About a month after I first fell ill, I went to a theme park for my birthday. I didn’t do much. Most of the rides were off-limits. I had to wear a surgical mask. I took shuttles around the park because I was too tired to walk, and I only stayed for a few hours. My day basically consisted of doing a few very sedentary activities, watching a parade, eating dinner and going home. I paid for it by sleeping for the next 24 hours and being totally wiped out for the next week.
However, a few days later, I received word that a “family friend” was completely up in arms about it. According to this woman, if I was well enough to go out for a single day, I was obviously well enough to be at work full-time, and I was just bluffing by staying home. I was stunned.
It’s common for people with chronic or long-term illnesses to have good and bad days. I’m no exception there. The thing is, a good day is just that: very limited in duration. The fact that I’m able to do something fun once in a while doesn’t mean that I’m still not seriously ill, or that I’m in any way capable of functioning as I did before. When you see a photo on Facebook where I’m smiling and appear to be acting “normally,” you don’t realize that it’s one tiny piece of a very large puzzle. You don’t know how much pain I was in, how much brain fog I was having, or that after the photo was taken I put my head down on a table for an hour because I was so tired. Moreover, as many people do, I might perhaps be curating my social media to focus on the happiest aspects of my life.
Having a long-term illness does not obligate me to become homebound. In fact, it’s in my best interest to try to get out of the house as much as I can, even if I can’t accomplish everything I might want to do. Having some enjoyable leisure hours is just as necessary as the medication prescribed by my doctor – and it might do more to keep my spirits up, which helps my overall health and well-being.
“Wow, you’ve gained/lost weight/look terrible (insert negative remark about personal appearance).”
As part of my illness, I’ve had liver inflammation and damage. My liver has swollen to the point where a bulge is visible through clothing and the right side of my abdomen is noticeably larger than the left. A few people have felt the need to tell me that I’ve gained weight or that my stomach is sticking out. Well, thanks, Captain Obvious! I don’t know what my own body looks like, so thanks ever so much for bringing it to my attention! Not. I honestly don’t get why people feel the need to do this.
On the other side of the coin, a lot of illnesses and treatments cause weight loss. You might want to think twice about telling your sick friend how awesome it is that she’s dropped those 20 kgs.

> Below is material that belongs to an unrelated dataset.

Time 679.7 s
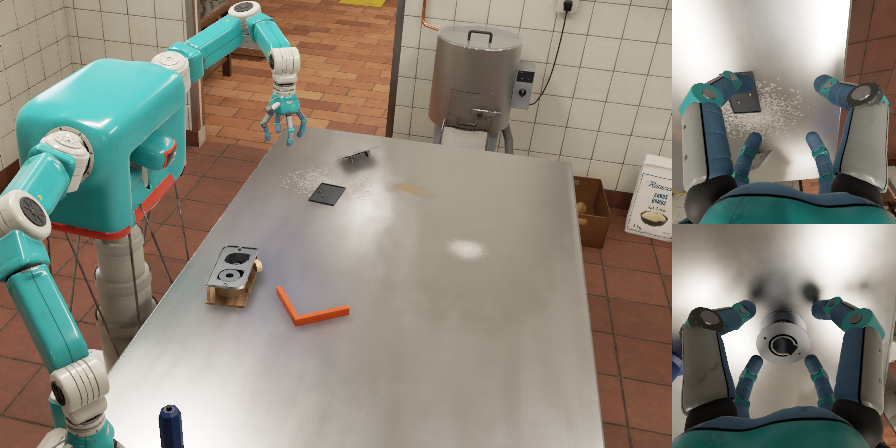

No, being sick really isn’t awesome, and when it wreaks havoc and causes massive physical changes, that generally doesn’t feel awesome either.
Your friend knows what her body looks like; she doesn’t need your running commentary about it. If you feel the urge to do this, just…don’t. Seriously. Don’t. It’s rude and unnecessary. That’s actually a good philosophy to keep for your friends that aren’t ill, too.
Bonus #5: “I don’t know how to interact with my friend now. I’m stepping on eggshells with all of this.”
Really, despite all of the admonitions above, it’s not difficult. What do I want people to do for me, personally? Hold space, let me talk, realize that this might not have an easy or quick resolution, and that the road to get there might be treacherous. Extend help if they can; extend support and good wishes if they can’t. Just being there can mean everything.